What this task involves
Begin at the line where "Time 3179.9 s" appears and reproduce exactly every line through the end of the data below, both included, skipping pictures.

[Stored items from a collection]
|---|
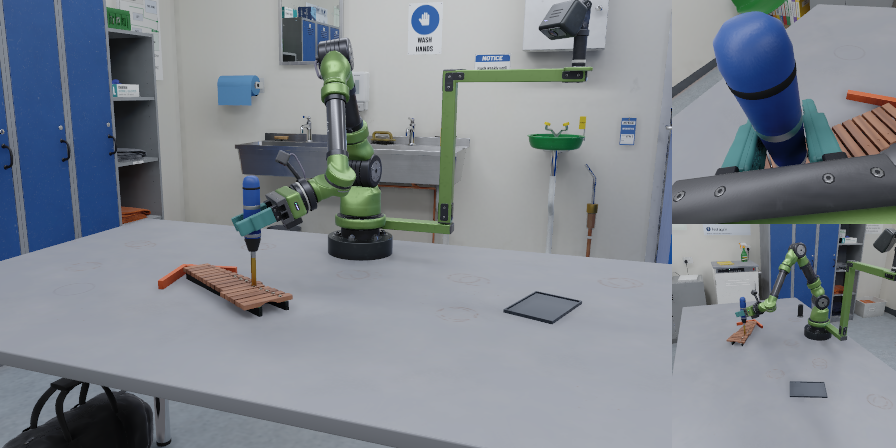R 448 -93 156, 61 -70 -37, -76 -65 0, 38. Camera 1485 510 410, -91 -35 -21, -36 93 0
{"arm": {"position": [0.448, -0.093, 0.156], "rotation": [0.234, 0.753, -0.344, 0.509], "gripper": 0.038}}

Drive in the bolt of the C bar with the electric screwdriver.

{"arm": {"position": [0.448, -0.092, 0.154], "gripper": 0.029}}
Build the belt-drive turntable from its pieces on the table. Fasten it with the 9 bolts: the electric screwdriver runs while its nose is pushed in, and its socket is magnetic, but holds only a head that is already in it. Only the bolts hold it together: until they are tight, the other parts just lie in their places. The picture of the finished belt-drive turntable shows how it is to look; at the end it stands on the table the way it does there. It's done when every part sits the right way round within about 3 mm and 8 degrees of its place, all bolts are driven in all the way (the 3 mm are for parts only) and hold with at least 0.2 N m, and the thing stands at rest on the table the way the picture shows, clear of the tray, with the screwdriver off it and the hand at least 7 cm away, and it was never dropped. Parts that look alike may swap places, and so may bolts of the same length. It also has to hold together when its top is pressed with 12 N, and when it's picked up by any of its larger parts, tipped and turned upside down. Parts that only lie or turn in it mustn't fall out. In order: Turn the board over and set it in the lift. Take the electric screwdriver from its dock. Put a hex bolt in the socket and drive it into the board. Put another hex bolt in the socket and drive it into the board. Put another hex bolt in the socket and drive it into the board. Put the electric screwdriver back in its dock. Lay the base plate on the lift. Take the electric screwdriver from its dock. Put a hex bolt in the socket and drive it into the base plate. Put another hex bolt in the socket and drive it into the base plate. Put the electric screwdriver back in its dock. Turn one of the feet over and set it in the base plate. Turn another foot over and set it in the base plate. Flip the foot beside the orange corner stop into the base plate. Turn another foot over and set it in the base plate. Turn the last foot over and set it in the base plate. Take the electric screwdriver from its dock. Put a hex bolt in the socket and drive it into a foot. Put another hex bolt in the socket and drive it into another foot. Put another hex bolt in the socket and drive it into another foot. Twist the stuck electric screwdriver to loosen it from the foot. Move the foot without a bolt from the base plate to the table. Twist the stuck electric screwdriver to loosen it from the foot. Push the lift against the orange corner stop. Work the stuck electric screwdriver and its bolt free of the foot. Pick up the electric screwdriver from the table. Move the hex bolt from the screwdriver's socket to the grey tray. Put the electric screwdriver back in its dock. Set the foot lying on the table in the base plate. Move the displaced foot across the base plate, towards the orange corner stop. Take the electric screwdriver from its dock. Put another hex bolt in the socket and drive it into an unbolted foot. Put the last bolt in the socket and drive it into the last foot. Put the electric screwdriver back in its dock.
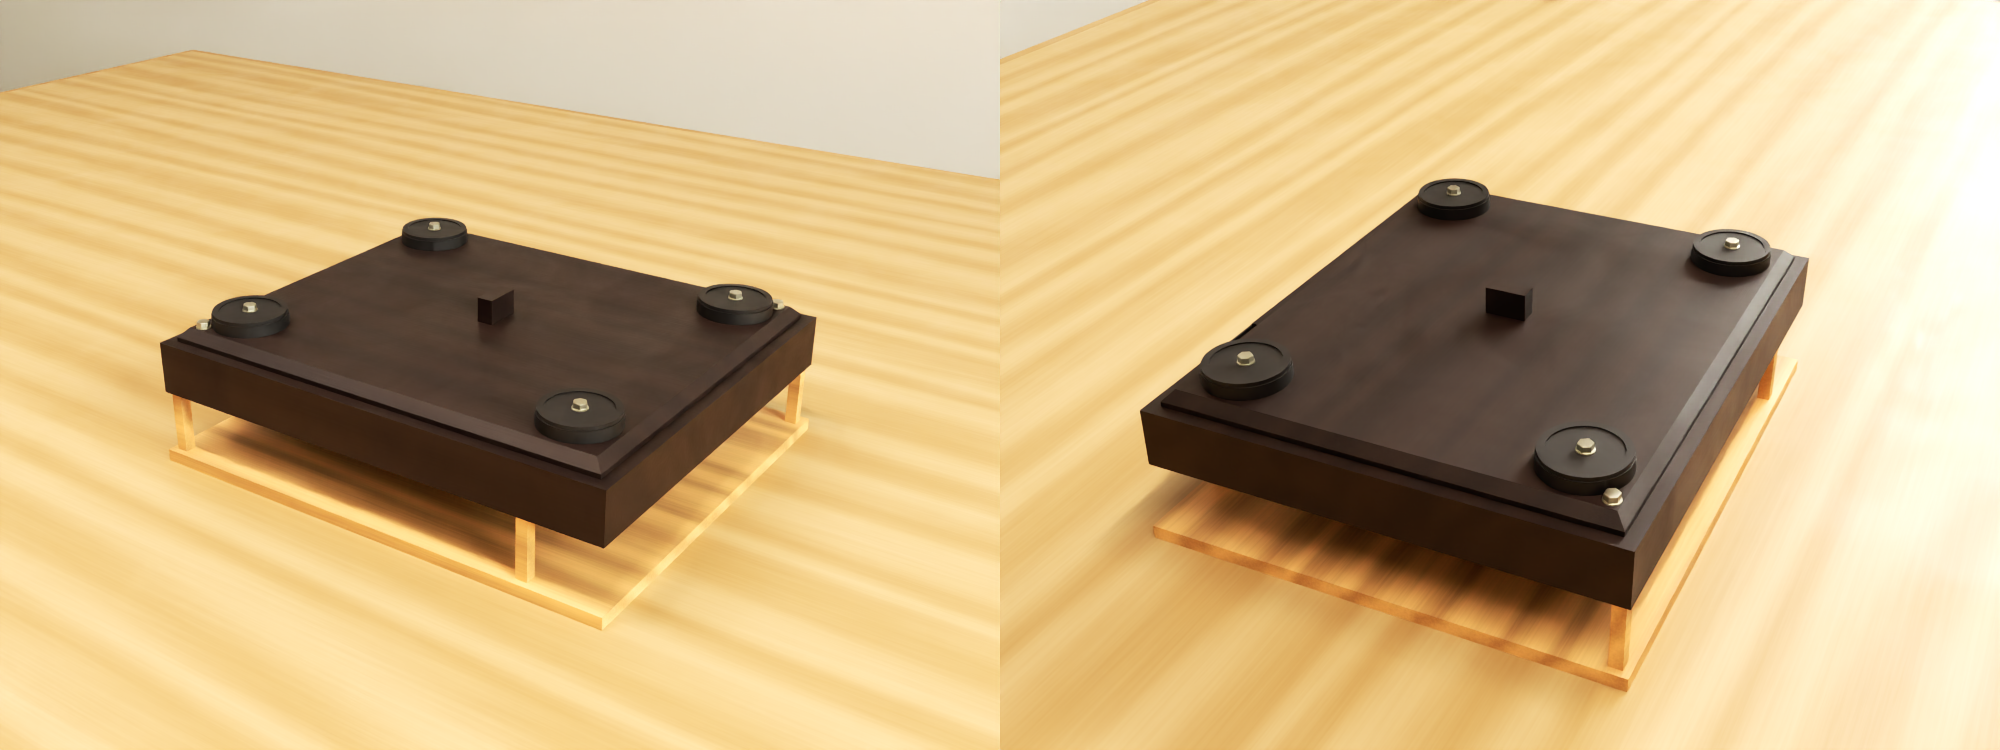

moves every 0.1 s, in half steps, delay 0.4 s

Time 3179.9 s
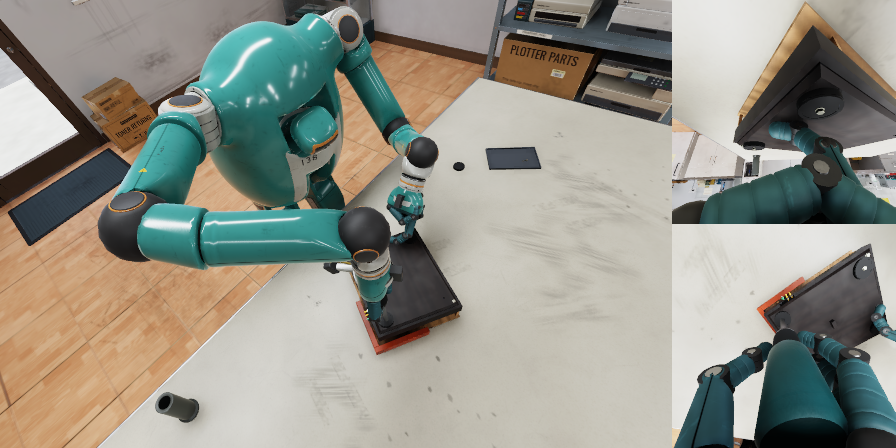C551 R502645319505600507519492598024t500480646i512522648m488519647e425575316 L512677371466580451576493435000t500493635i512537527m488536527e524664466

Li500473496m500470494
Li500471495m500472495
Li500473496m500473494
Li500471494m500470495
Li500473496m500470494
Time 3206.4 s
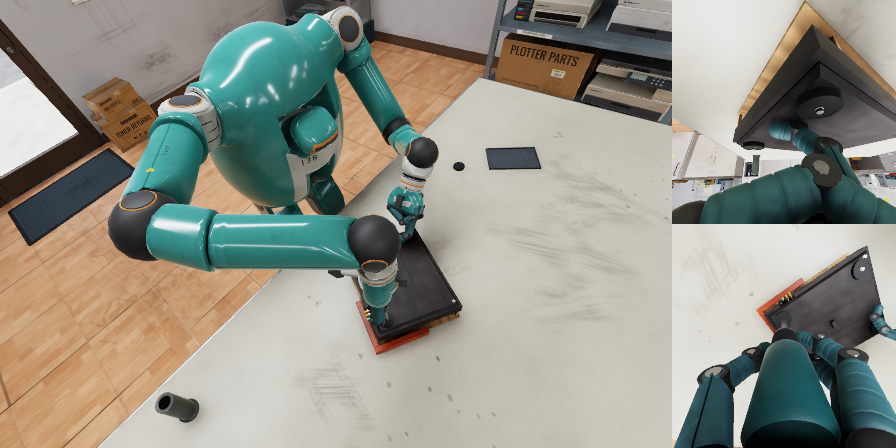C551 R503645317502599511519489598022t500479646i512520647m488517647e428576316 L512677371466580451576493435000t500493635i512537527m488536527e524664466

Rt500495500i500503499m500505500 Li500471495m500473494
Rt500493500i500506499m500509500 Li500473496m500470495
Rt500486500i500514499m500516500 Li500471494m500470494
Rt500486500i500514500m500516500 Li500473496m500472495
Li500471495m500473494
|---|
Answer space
Time 3179.9 s
C551 R502645319505600507519492598024t500480646i512522648m488519647e425575316 L512677371466580451576493435000t500493635i512537527m488536527e524664466

Li500473496m500470494
Li500471495m500472495
Li500473496m500473494
Li500471494m500470495
Li500473496m500470494
Time 3206.4 s
C551 R503645317502599511519489598022t500479646i512520647m488517647e428576316 L512677371466580451576493435000t500493635i512537527m488536527e524664466

Rt500495500i500503499m500505500 Li500471495m500473494
Rt500493500i500506499m500509500 Li500473496m500470495
Rt500486500i500514499m500516500 Li500471494m500470494
Rt500486500i500514500m500516500 Li500473496m500472495
Li500471495m500473494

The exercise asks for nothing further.